Launched at the All-Ireland Craft Beer Festival was The Good Craft Brewery Guide: Ireland by Tim O’Rourke. It provides an introduction to twenty-four breweries and their brews. Now before I go any further, Franciscan Well is included and I know that some would object to its inclusion but it is an indication of the fast changing world of brewing in Ireland and the lack of an agreed Irish definition for “craft” beer. More importantly it is reflective of Tim’s recent activities in Ireland as he is training unemployed people to be brewers though the Taste 4 Success Skillnet (he is currently running a course in Cork this week) and trying to get them placements in working breweries or encouraging them to start their own.

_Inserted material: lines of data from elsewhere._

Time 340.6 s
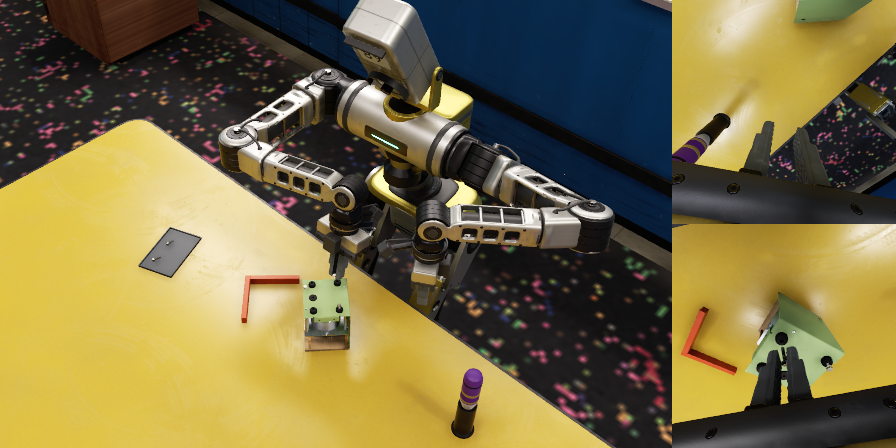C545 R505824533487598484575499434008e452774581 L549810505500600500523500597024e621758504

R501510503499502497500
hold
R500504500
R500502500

In researching this book he attempted to visit all operational breweries in a short space of time, it is perhaps unfortunate that some of “the breweries coming to a town near you soon” have already launched such as Kinsale Craft Brewery and Mountain Man Brewing. It is not a trawl of the wealth of information on the Beoir website. For those that frequent there, they would have more up-to-date information on specifi breweries (e.g. Red Hand and Baile Brew). This shows why the more information out there on Irish brewers the better, especially for tourists. Resources such as this books shared light on these new and forthcoming breweries and provides addresses and other contact information. Given some of the more unique names of breweries here (e.g. White Gypsy, Bo Bristle, 9 White Deer etc) it can be tricky for the uninitiated to locate them.
Now those who know Tim, he has a wealth of information on brewing and breweries. Not only has he had over 40 years of experience in brewing for some of the biggest breweries in Britain and consulting for a number of start-up breweries around the world, he is also a brewing educator. He has trained countless brewers through the Institute of Brewing and Distilling (UK). He led the Great Baltic Adventure, doing what Pete Brown did for the IPA, by seeing a new resurgence in Imperial Stouts in the UK (it was on this journey that the Black Sheep’s Imperial Russian Stout was first developed).

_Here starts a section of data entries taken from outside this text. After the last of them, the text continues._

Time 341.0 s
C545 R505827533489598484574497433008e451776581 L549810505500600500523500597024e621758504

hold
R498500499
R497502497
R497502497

While this short book may not go into breweries in serious detail (what can you you expect in publication of 50 odd pages), its target market is those interested in finding out about Irish breweries and their beers. Tim brings his ability to broaden the knowledge of beer amongst non-technical people to bear in this book. This is best seen in the highly visual and easy to understand reviews of the various offerings from each brewery profiled. Each beer is ranked according to five characteristics: malty, roast, bitterness, aroma, fruity and colour. Perhaps bars and off-licences will find this useful to educate customers about the beers for sale.
The Good Craft Brewery Guide can be purchased online at www.beoir.ie (€2 discount for members) or at www.beerireland.ie for €10 plus p&p. For further information email Tim O’Rourke on email@example.com or call Sarah Roarty on 086 0450111.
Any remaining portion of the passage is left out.